Better known for its mobile devices today, Samsung is actually a conglomerate in its home country, with businesses in a wide array of verticals. As the company has grown to be the world’s biggest smartphone manufacturer, the game is changing for Samsung, which has found itself strongly pitted against other big names like Apple. Perhaps fueled by its need to vindicate itself of its staggering $1 billion patent infringement loss in 2012, the South Korean company intends to emulate Google in its M&A activities, in order to bolster its IP portfolio.

“Google’s M&A strategy is ideal as Samsung is now pursuing organic growth by acquiring small firms with patented technologies in select areas, not seeking just external growth by expanding its business size,” said a Samsung official only known as “Park” to Korea Times.

Samsung is no longer keen on expansion at this point, but would rather build up its patent portfolio. The company is “focusing on smaller deals in strategic areas,” the official said. These industries include mobile, video, bio-technology and even chips. To this end, Samsung is actually working closely with Google. “Google gives advice and technical assistance on M&A strategies.”
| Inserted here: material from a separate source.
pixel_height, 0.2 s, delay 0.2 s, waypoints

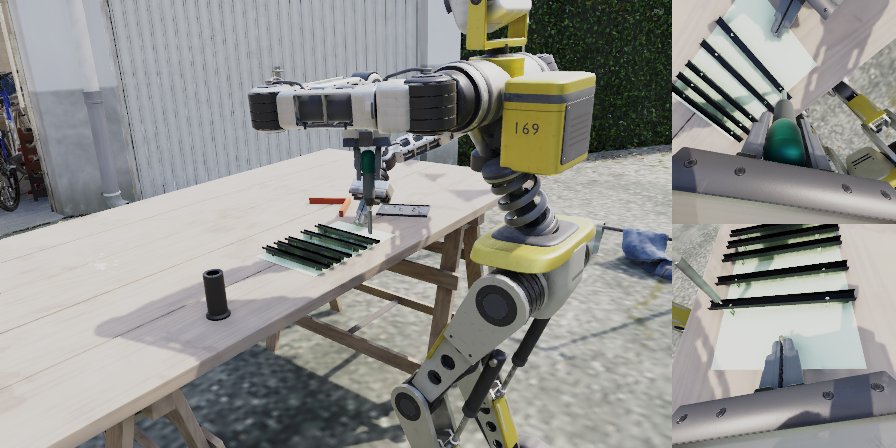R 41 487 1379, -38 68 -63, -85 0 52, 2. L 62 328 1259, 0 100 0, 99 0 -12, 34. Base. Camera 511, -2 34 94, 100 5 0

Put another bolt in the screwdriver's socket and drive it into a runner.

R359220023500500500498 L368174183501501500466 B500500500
Samsung has actually had only two acquisitions since 1994, which include TransChip from Israel in 2007 and Amica from Poland in 2009. The company official said that money is not an issue, and that Samsung was actually surprised when Google acquired Motorola Mobility in 2011. Samsung will have enough resources to fulfill its M&A plans, as it currently has about 37.45 trillion won (US$34.35 billion) in cash and cash equivalents.

The plan to ramp up its M&A activities seems to be in line with the company’s new focus on research and development for more patents, suggesting that Samsung is looking to augment this in-house R&D with third-party patents.

But what benefits will Samsung customers get from an increased IP portfolio? There are some concrete examples. For instance, while Samsung’s acquisition of a 5% stake in tablet and digitizer-maker Wacom is not an M&A per se, this has led to the inclusion of styluses in the Galaxy Note and Galaxy Note 2 product lines.

Perhaps with more IP in its hands, Samsung could do so much more, without worrying about the threat of litigation from patent trolls or from big competitors.